Finding the 1st volume (text) on-line was straightforward but Vol.2, which contains the plates, proved more difficult, since many scans fail to copy the large ‘fold-out’ drawings. Fortunately, I eventually found a free download from Google Books at https://books.google.co.uk/books?id=QQ0cqi6y9vYC
For some reason, I could not download this book from my usual Firefox browser but Internet Explorer worked: Just click on the wheel icon, at top RHS of the page, and select ‘Download PDF’ from the drop-down menu.

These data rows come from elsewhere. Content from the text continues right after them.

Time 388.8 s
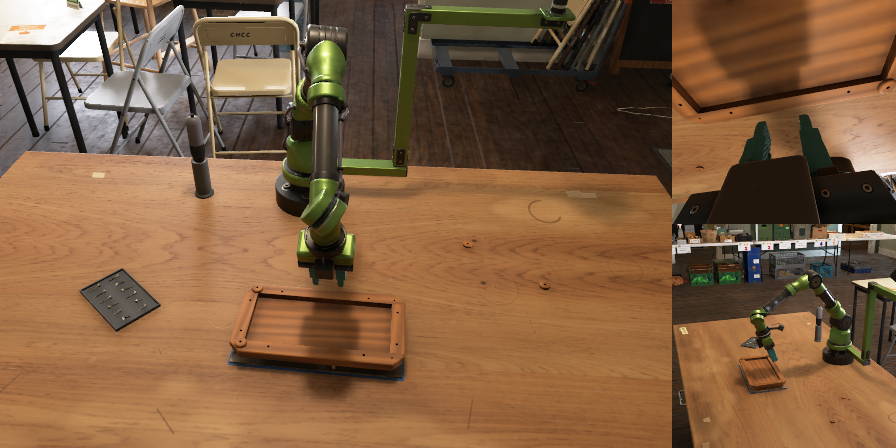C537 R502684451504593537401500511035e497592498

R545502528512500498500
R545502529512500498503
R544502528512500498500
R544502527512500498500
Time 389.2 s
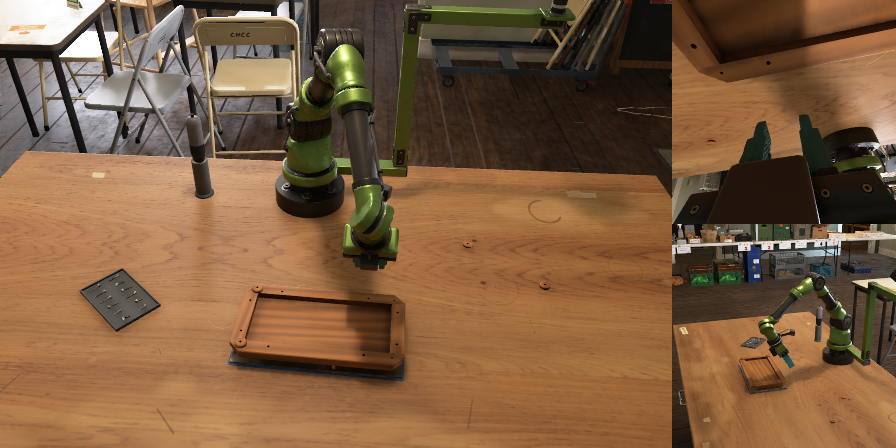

These plates show details of the Normanville axle boxes, used on many early GWR carriages, and also the various wheel patterns, used at different periods, as shown below:
Wheels and Axle-Boxes – from Daniel Kinnear Clark ‘Railway Machinery’ 1855
I also found detailed drawings of a GWR Broad Gauge 1st class carriage, which includes details of the longitudinally-divided central compartments, the underframe, and the running gear.
GWR 1st-class Carriage – from Daniel Kinnear Clark’s ‘Railway Machinery’ 1855
By combining information from these drawings with that contained in the BGS Data Sheets, available to members of the Broad Gauge Society, I was able to prepare scale drawings in sufficient detail to design a 4mm-scale model.

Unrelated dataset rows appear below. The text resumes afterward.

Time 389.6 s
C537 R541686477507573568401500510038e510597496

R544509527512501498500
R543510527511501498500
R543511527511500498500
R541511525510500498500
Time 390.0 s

As usual, I found that the research took rather longer than actual model building but it is good to retrieve so many otherwise ‘lost’ pieces of information.
As regular readers will know, I do not go for a high degree of mechanical precision in my modelling but like to create a general impression of the prototype, with as many correct dimensions as I can achieve, with my limited equipment.
2D Sketch
In creating the chassis, my first step was to prepare 2-dimensional drawings, using my favoured ‘Autosketch’ software. My end result is shown below:
Sketch of Broad Gauge 6-Wheel Chassis
3D Design
Now, I had to decide how to turn this design into a 3D-printed model. Since it was over a month since I last used my ‘Fusion 360’ software, I had forgotten a great deal about how to begin but, fortunately, I have used my other blog to keep notes on my methods, as I went along. These proved invaluable in jogging my memory over many important ‘lessons learned’.

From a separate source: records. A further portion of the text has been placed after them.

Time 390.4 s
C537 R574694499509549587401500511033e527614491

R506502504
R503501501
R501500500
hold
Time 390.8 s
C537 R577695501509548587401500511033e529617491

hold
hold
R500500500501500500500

It’s hard to know where to begin when modelling the complex assembly of parts that make up the running gear of a railway carriage. Should I model the individual components separately and then glue them together, as when using traditional design method? As an experiment, I decided to try exactly the same technique as I used for the body, starting from the ‘floor’, immediately below the main body of the carriage and then using the extrusion (‘push-pull’) tools in ‘Fusion 360’, to create the sole-bars and head-stocks as an inverted open-top box. I then took my 2D drawing of the sides, including springs and axle-boxes, and ‘pasted’ the (DXF) drawing over the sole-bars, exactly as I described, in the notes referred to above, for placing the window-openings on a carriage body.
It would have been extremely tedious to design all the details individually for each wheel but, fortunately, I am becoming more adept at using the various ‘move’ and ‘copy’ tools within the ‘Fusion 360’ software. I must admit that I’m not yet completely au fait with the precise meanings of terms like ‘bodies’ and ‘components’ but, with a little trial and error, I managed to select groups of items, such as spring leaves, and to link them together into a single entity, which I could then copy and move to locations aligned with other wheels.
The copying process is a little cryptic, since it depends on a small check box at the end of a list of options for the ‘move’ command.
Eventually, I was able to complete a reasonable representation of the sole-bar and its various fittings on one side of the chassis. Then, I thought that I should be able to mirror-image the work I had done, to create the opposite sole-bar with little extra effort. An initial ‘Google search’ for how to do this was somewhat dispiriting , until I realised that I was reading some old material, but a later ‘upgrade’ to ‘Fusion 360’ has made the task relatively simple.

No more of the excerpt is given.